相比之下,维持机理的研究相对容易。这是因为,一般认为对于通过流动实现燃料掺混的燃烧室发生HFCI现象时,其内部燃料流动掺混、燃烧释热以及声振三者之间存在明显的耦合关系[7-8](见图1)。因此,采用解耦思想或方法,研究燃烧子过程与燃烧室压力振荡之间的相互作用过程,就能够揭示维持HFCI的关键内在机理,从而为降低实际发动机燃烧振荡幅值提供参考。宏观上,Rayleigh准则[9]给出了维持HFCI的必要条件,即当燃烧释热与压力振荡之间的相位小于90°时,压力振幅就可能会被放大。实际情况是,推进剂在发生化学反应之前都需要经历一段关键的掺混过程[10],这一过程往往决定了下游燃烧过程的特征时间和特征位置,是决定最终热声耦合强弱的关键物理过程之一。由于上述掺混过程通常在靠近喷注器的区域完成,该区域也被称为声振敏感区[1-2],研究该区域内燃烧室压力振荡对燃料掺混过程的影响对于揭示HFCI现象的维持机理具有重要意义。

图1 燃烧室流动、燃烧及声学之间的耦合关系Fig.1 The coupled relationship among flow, combustion and acoustics in combustor

相对于液态燃料的雾化燃烧,气态燃料的非预混燃烧过程更容易受到燃烧室压力振荡过程的影响[3]。Culick等人指出:气态燃料射流剪切掺混涡在初始状态具有最小能量量级,此时容易受到燃烧室压力振荡的影响[6]。Purdue大学近年来的研究也表明:喷嘴出口射流剪切涡不仅决定下游燃料的掺混过程,还与不稳定频率之间关系密切[11-14]。美国空军实验室(AFRL)的研究表明:喷嘴射流声振敏感性可以用燃料喷嘴出口射流的动能ρu2/2来衡量,当燃烧室压力振幅与该值的比值达到某一个值时会显著影响其下游的掺混过程[15]。为了进一步认识两者之间的相互作用规律与燃烧稳定性的内在联系,本文在上述工作的基础上,重点讨论了燃料射流剪切掺混过程与燃烧室内压力振荡的非定常作用过程,并结合相应工况下的轴向平均温度和燃烧释热分布,分析了上述过程与稳定性之间的关系。

1 模型及方法

1.1 模型及思路

本文的研究对象是一个内喷嘴长度可变的气/气同轴剪切单喷嘴模型燃烧室[12](continuously variable resonance combustor,CVRC),详细结构如图2所示。

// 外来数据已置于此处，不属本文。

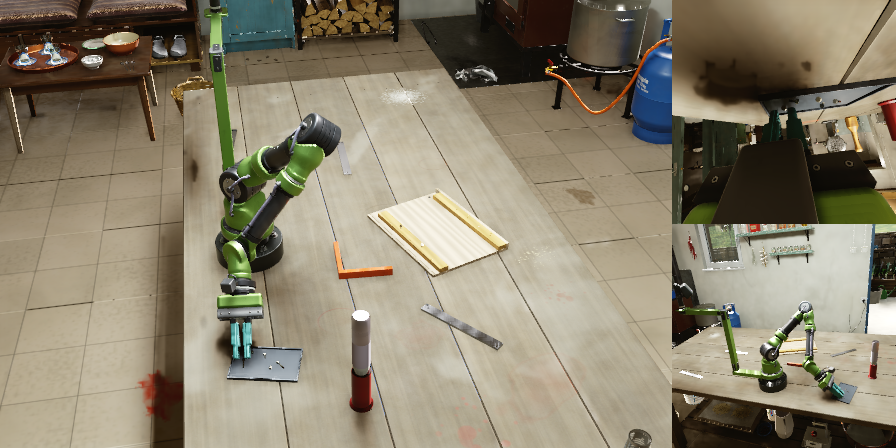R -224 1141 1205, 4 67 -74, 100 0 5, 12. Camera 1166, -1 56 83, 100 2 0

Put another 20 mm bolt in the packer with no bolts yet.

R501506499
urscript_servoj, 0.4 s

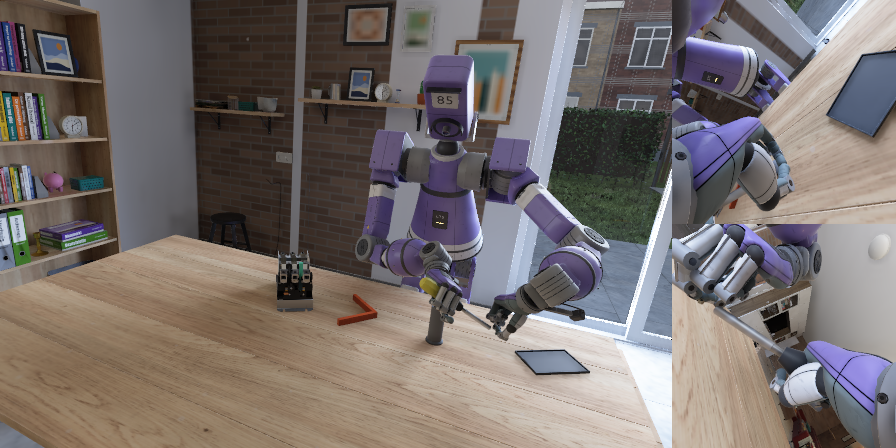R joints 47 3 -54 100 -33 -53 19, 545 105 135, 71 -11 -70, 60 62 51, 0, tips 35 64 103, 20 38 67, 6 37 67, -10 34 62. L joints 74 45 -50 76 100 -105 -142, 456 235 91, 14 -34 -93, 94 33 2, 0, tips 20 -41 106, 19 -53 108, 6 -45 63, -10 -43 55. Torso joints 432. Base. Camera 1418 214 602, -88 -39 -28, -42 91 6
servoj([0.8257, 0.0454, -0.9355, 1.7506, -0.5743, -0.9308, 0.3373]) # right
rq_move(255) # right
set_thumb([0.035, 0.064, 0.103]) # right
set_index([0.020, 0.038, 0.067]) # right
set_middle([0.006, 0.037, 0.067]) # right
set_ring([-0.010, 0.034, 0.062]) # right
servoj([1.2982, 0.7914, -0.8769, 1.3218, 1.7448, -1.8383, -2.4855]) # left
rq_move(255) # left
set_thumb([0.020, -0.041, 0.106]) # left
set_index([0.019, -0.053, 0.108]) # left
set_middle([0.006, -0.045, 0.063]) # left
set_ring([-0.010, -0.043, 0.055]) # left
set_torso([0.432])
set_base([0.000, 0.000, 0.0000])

图2 CVRC燃烧室结构Fig.2 CVRC combustion chamber

图2中,不含喷嘴燃烧室长度约Lc=390 mm,燃烧室直径Dc=45 mm,氧喷嘴内径dio=20.5 mm,燃料喷嘴内径dfo=23 mm。氧化剂和燃料分别通过内、外喷嘴进入燃烧室,并通过氧喷嘴缩进段(长度10 mm)内的射流剪切过程实现掺混,氧化剂(57%水蒸气,43%氧气,初始温度1 030 K)流量0.32 kg/s,由90%浓度的过氧化氢分解得到;燃料(甲烷,初始温度280 K)流量0.027 kg/s。

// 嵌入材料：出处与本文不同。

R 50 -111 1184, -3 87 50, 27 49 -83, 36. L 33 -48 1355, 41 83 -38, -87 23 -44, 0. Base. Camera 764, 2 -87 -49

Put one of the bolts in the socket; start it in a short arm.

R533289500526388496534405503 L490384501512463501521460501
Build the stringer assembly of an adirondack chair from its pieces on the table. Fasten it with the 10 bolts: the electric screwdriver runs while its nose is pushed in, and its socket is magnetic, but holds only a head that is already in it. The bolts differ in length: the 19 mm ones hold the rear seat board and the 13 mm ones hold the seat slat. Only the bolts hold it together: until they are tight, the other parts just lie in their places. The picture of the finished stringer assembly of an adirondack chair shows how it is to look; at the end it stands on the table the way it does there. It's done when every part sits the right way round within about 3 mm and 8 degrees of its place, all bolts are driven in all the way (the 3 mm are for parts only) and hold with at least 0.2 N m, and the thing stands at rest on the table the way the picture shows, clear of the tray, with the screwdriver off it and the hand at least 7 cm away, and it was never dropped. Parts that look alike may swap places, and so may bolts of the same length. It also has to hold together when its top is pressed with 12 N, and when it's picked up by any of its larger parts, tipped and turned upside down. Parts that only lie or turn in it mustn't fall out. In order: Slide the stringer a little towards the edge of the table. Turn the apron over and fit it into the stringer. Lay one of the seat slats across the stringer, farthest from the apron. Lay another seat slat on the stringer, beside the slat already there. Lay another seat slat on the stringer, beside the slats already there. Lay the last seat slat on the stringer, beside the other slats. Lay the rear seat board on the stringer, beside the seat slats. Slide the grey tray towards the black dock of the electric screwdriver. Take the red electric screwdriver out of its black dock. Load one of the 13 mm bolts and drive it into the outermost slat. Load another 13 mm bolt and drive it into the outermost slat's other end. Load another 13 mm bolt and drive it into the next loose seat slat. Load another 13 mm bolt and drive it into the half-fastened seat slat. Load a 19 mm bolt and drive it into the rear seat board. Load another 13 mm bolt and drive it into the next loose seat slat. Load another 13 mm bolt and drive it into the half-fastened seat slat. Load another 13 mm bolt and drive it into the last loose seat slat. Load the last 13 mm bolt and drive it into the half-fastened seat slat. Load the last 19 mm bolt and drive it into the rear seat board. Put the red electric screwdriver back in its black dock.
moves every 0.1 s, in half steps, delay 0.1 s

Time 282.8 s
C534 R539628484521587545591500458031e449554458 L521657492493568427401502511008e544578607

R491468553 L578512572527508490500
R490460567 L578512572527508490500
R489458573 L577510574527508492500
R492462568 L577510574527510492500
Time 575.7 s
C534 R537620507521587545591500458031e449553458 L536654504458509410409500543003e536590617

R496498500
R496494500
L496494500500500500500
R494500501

Purdue大学针对此燃烧室自发激励燃烧不稳定现象开展了大量的实验,得到的一阶纵向频率信号功率谱密度PSD1st随氧喷嘴长度的变化曲线如图3所示[13-14]。可以看出,通过调节氧喷嘴长度Lpost,可以改变燃烧室内压力振荡幅值,当Lpost位于88.9 mm左右时,PSD1st低于25×10-5MPa2/Hz,烧室处于稳定状态;当Lpost位于139.7 mm左右时,燃烧室处于不稳定状态,从而为本文所研究内容提供了2个对比工况。本文首先对上述2种典型工况(Case I:Lpost=88.9 mm,Case II:Lpost=139.7 mm)进行仿真研究。

上述2个工况的稳定性差异是通过调节氧喷嘴长度,继而改变燃烧室声学特性来实现的,并没有改变内外喷嘴出口射流的动能,因此,可以用来讨论不同幅值压力振荡对燃料射流掺混过程的影响。为了单独对比不同射流条件与不稳定性之间的关系,本文增加了第3个工况,与第2个工况的唯一区别是,该工况通过人为降低氧喷嘴直径(Case III:dio=15.4 mm)来提高其出口射流动能,3个工况下喷嘴几何差异如图4所示。

图3 功率谱密度随氧喷嘴长度的变化曲线Fig.3 PSD(Power Spectral Density) curve along with the length of oxgen nozzle

图4 喷嘴几何差异Fig.4 Differences of injector geometry

1.2 方法及验证

本文采用带化学反应的三维非定常脱体涡模拟方法(DES)[16-18],其中湍流模型采用两方程的k-ω模型,为了减小计算量,采用一步总包的化学动力学模型如下

CH4+ 2O2→ 2H2O + CO2

燃烧模型采用有限速率模型,燃料喷嘴和氧化剂喷嘴均设置流量进口,且给定温度,在计算域出口,由于喉部的存在,出口达到超音速,采用压力外推边界。为了进一步降低三维非定常计算量,仿真采用周向1/12模型进行计算,其网格划分结果如图5所示,3种工况下结构化网格数量均达到了130万量级。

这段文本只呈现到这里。